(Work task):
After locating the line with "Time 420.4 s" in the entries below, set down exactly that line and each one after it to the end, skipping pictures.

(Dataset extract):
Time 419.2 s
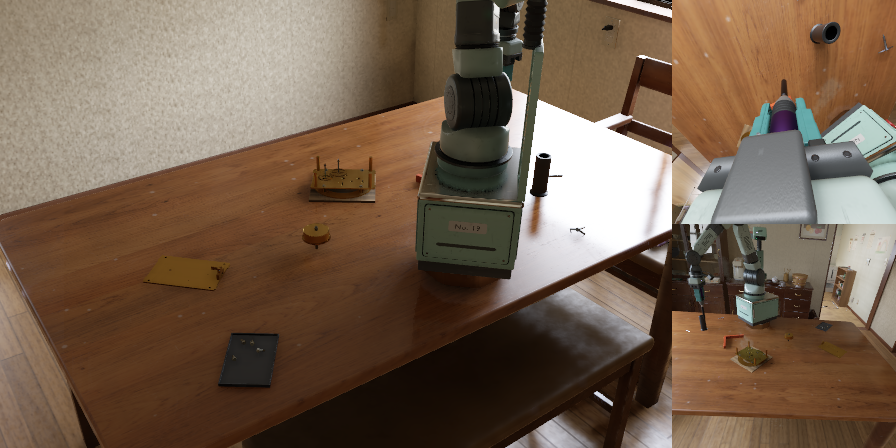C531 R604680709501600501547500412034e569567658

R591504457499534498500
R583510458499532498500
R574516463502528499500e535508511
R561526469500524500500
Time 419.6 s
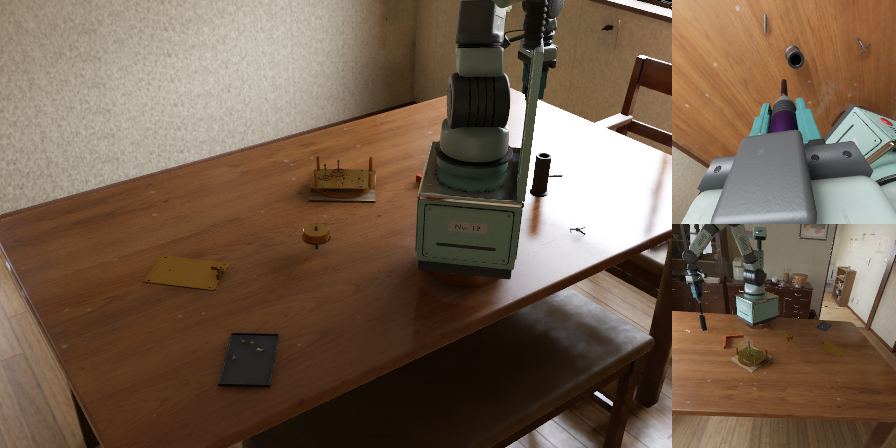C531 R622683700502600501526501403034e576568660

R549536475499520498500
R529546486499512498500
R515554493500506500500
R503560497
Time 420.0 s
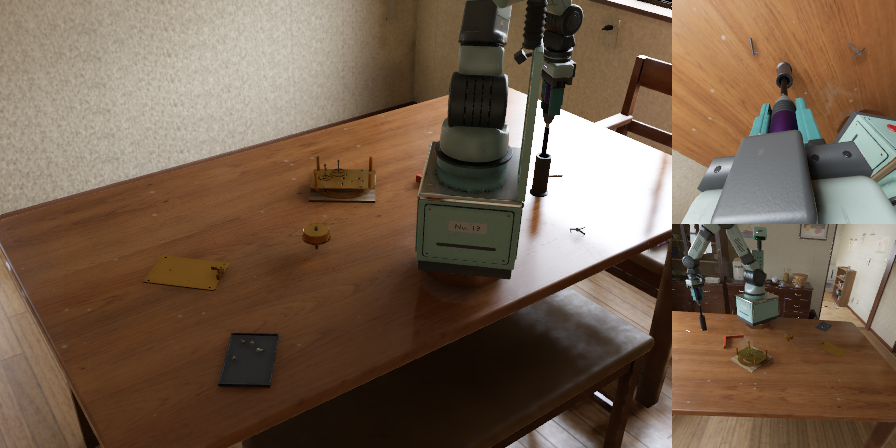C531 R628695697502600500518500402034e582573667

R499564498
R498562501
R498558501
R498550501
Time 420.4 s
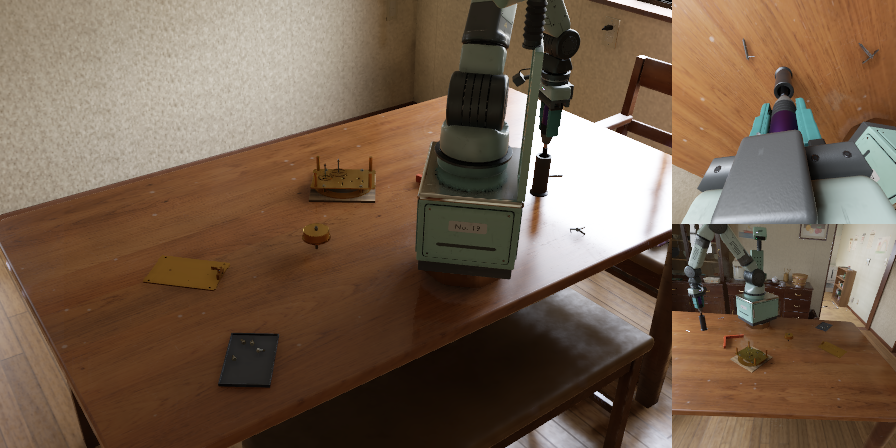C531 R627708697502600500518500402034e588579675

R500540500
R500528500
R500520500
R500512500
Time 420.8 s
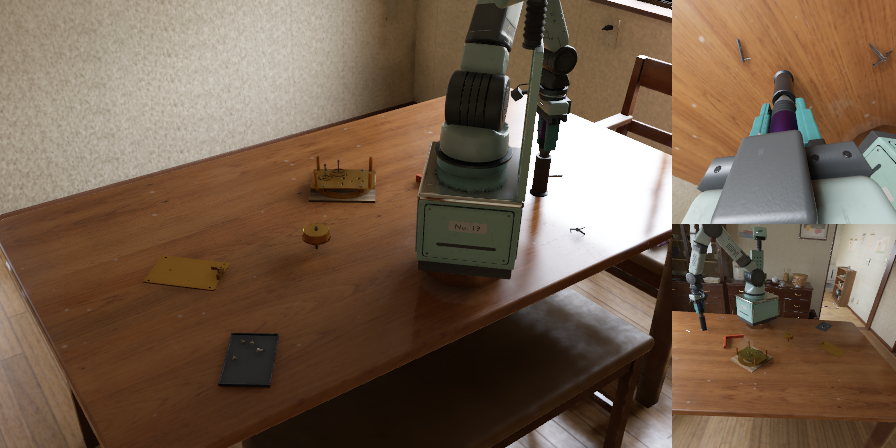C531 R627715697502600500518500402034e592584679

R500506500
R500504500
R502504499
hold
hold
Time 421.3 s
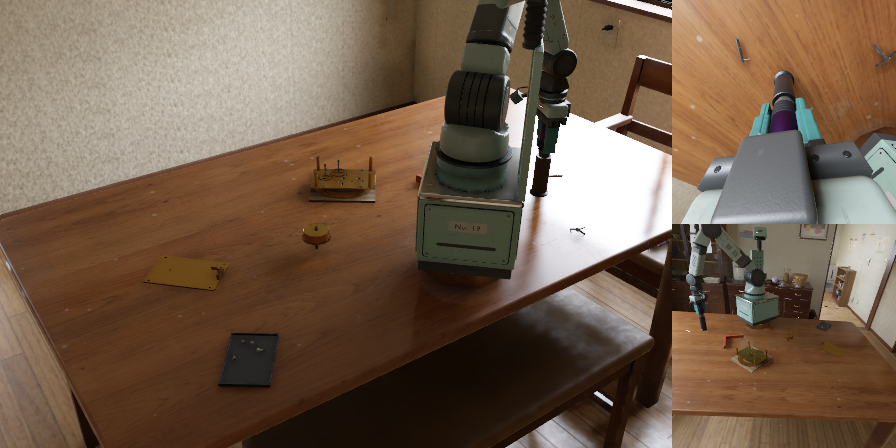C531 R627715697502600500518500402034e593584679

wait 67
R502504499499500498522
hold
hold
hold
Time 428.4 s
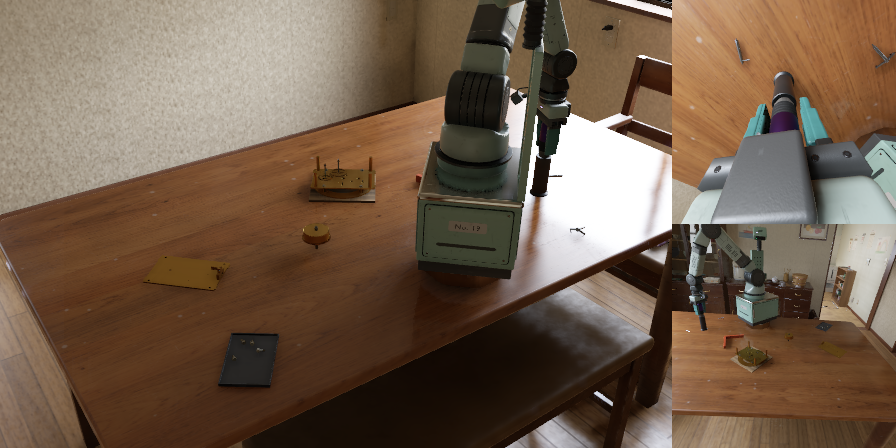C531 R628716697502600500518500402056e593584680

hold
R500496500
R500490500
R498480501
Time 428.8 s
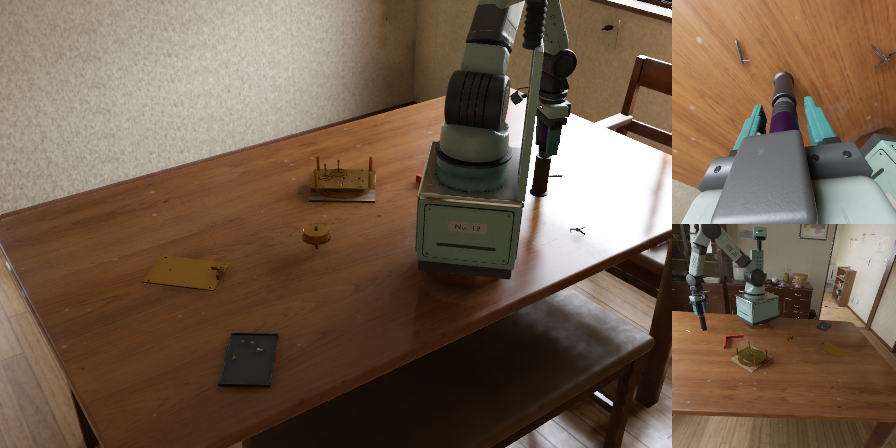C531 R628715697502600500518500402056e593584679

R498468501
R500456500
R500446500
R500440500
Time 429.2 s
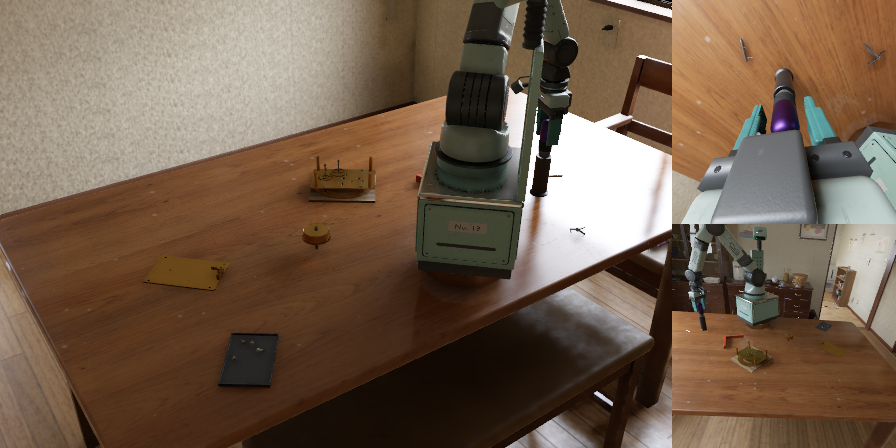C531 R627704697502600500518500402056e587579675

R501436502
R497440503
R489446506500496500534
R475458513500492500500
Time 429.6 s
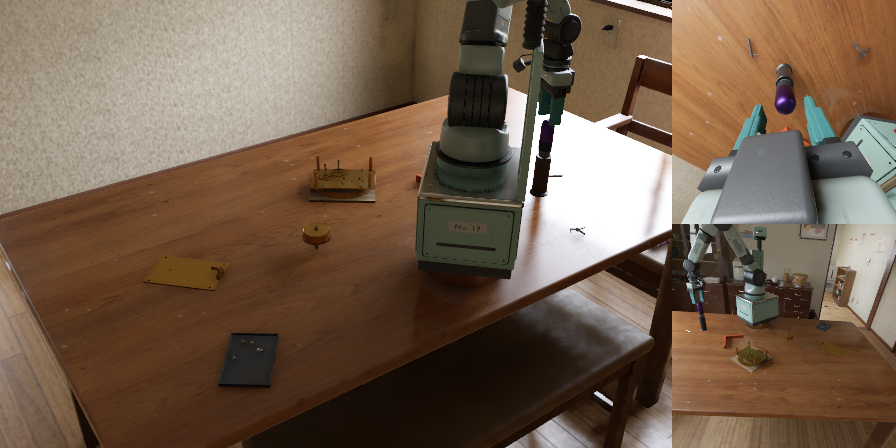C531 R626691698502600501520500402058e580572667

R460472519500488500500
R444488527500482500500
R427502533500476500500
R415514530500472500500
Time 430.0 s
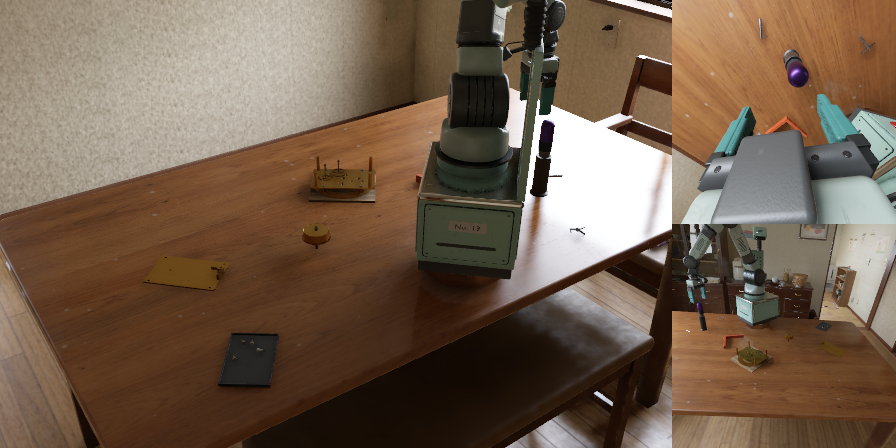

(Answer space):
Time 420.4 s
C531 R627708697502600500518500402034e588579675

R500540500
R500528500
R500520500
R500512500
Time 420.8 s
C531 R627715697502600500518500402034e592584679

R500506500
R500504500
R502504499
hold
hold
Time 421.3 s
C531 R627715697502600500518500402034e593584679

wait 67
R502504499499500498522
hold
hold
hold
Time 428.4 s
C531 R628716697502600500518500402056e593584680

hold
R500496500
R500490500
R498480501
Time 428.8 s
C531 R628715697502600500518500402056e593584679

R498468501
R500456500
R500446500
R500440500
Time 429.2 s
C531 R627704697502600500518500402056e587579675

R501436502
R497440503
R489446506500496500534
R475458513500492500500
Time 429.6 s
C531 R626691698502600501520500402058e580572667

R460472519500488500500
R444488527500482500500
R427502533500476500500
R415514530500472500500
Time 430.0 s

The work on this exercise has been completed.